Worthwhile Work
In the last days of my temporary return to work, I’m teetering between a regimented life of routine that is jam-packed with external expectations, and a carefree existence in which I can do whatever I want whenever I want to do it. Of course neither of those descriptions is wholly accurate, but however you view things it’s basically the difference between work and play. I’m not alone in my long-held simplistic belief that work is hard and relaxing is easy. If something requires a lot of energy, time, planning, and execution, it’s work.
“It was a lot of work,” I said to people who asked how our recent move went. “I really have to work on that,” I will say to Jodi when I am promising to not interrupt her so often. “It’s going to take some work,” I thought when I decided to go back to therapy recently. Like many of us, I group together activities that require my most mature and responsible skills and I call them work. I use the same word to describe how I make a living. Unless we’re extremely lucky—or we’re at the very beginning of an exciting career—what we do at our job often feels difficult and dreary compared to everything else. For me, as a result, the idea of “doing the work” that I really need to do in other areas of my life often seems foreboding.
The real work—the things that are hard, but meaningful and worth every moment of effort—is the core of life for me.

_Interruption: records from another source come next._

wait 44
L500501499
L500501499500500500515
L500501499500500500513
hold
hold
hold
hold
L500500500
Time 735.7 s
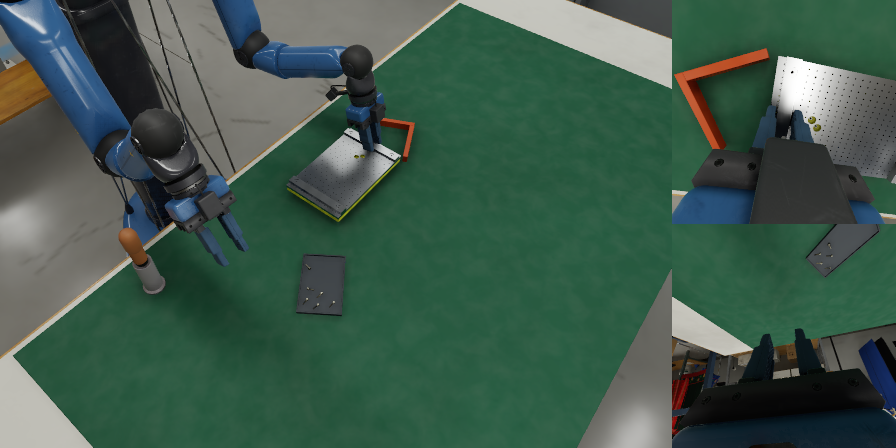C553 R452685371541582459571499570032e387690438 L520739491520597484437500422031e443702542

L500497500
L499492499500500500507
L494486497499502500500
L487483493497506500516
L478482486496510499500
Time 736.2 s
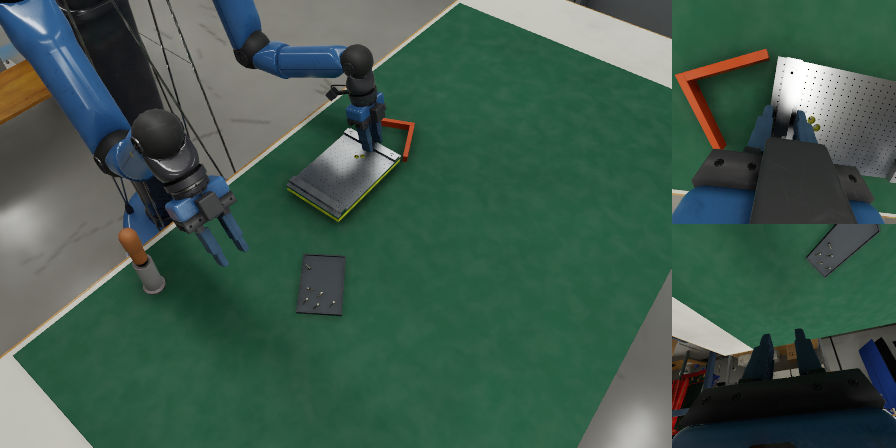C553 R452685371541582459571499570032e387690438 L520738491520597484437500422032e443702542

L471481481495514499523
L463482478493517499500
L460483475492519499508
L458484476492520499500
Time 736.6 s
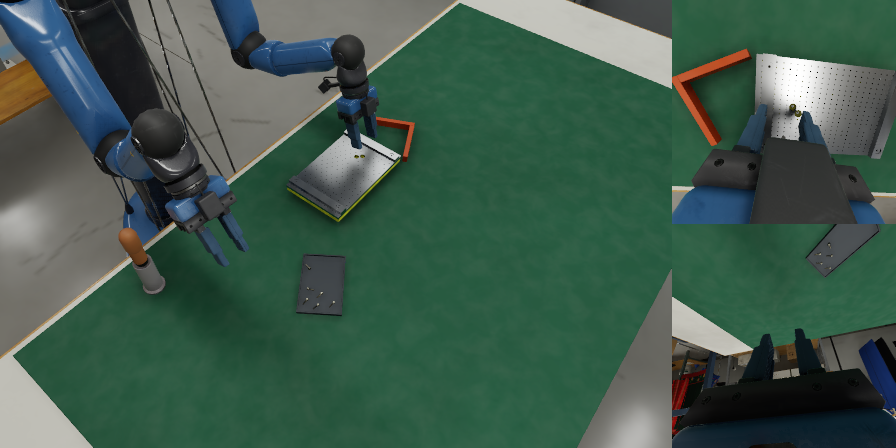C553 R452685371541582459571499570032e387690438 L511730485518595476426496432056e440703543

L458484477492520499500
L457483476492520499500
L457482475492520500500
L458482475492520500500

Author Steven Pressfield wrote an entire book on this subject called Do the Work: Overcome Resistance and Get Out of Your Own Way. When it comes to completing the difficult tasks we’ve set in front of ourselves, whether it’s a diet, a book we want to write, or a design we want to create, resistance is our worst enemy, he says. Resistance comes in the form of everything from procrastination to self-doubt to addiction to perfectionism. I’m thinking a lot about this right now because I sometimes believe I have created the most sophisticated method of resisting the work of writing. Since I’ve been reading books like Pressfield’s for years, I am pretty aware of the times I create defenses against actually sitting down and doing my writing work. I sign up for writing classes, read books about writing, and talk about writing with my friends. How much closer can I get?

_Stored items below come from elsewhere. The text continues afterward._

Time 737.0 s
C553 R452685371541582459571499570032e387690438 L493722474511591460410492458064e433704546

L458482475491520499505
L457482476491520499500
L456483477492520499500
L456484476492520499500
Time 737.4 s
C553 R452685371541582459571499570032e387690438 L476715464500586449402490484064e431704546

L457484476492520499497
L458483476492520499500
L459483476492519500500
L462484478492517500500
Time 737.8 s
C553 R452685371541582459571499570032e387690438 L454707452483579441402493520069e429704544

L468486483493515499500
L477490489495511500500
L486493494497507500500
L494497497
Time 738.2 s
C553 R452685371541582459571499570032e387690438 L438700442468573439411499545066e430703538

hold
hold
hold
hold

My point, of course, is that I’ve associated writing with something hard—with work, with struggle, with difficulty, and it is all of those things on some level. But so is preparing an amazing meal, or even taking a long road trip to see the way the sky touches the green of that distant field.
I think if it wakes me up, if it requires me to look inside myself, and if it asks me to dig a little deeper, that is definitely work, but it’s not the same as cleaning out my garage or going to a job that no longer inspires me. It’s work because it requires me to go further than I want to sometimes, but the pay-off is completely different. This all makes me so aware of our uncreative and limiting approach to language. As we learned long ago, using the word “love” to describe how we feel about hamburgers, the Giants, and our significant other is inadequate. The same is true with work.
For most of us, work—like what we do at our jobs—is hard and mandatory and something we wish we could get out of earlier in our lives. The real work—the things that are hard, but meaningful and worth every moment of effort—is the core of life for me. A complex conversation with Jodi, a tough decision about saving money, a commitment to more exercise and writing are all so worth it. And yet I have limited myself by putting a wall between me and the work of my real life.
My idea is to separate these things in my head, at least, to put them in their own category: activities that require my full energy and attention, and usually more brainpower and creativity. They deserve better than simply calling them “hard work.” They require the best of me and the payoff is so much greater than a paycheck at the end of the month. As I return to retirement, I’m interested in parsing things out with a bit more delicacy so that I can give this "work" the room and time and credit it deserves.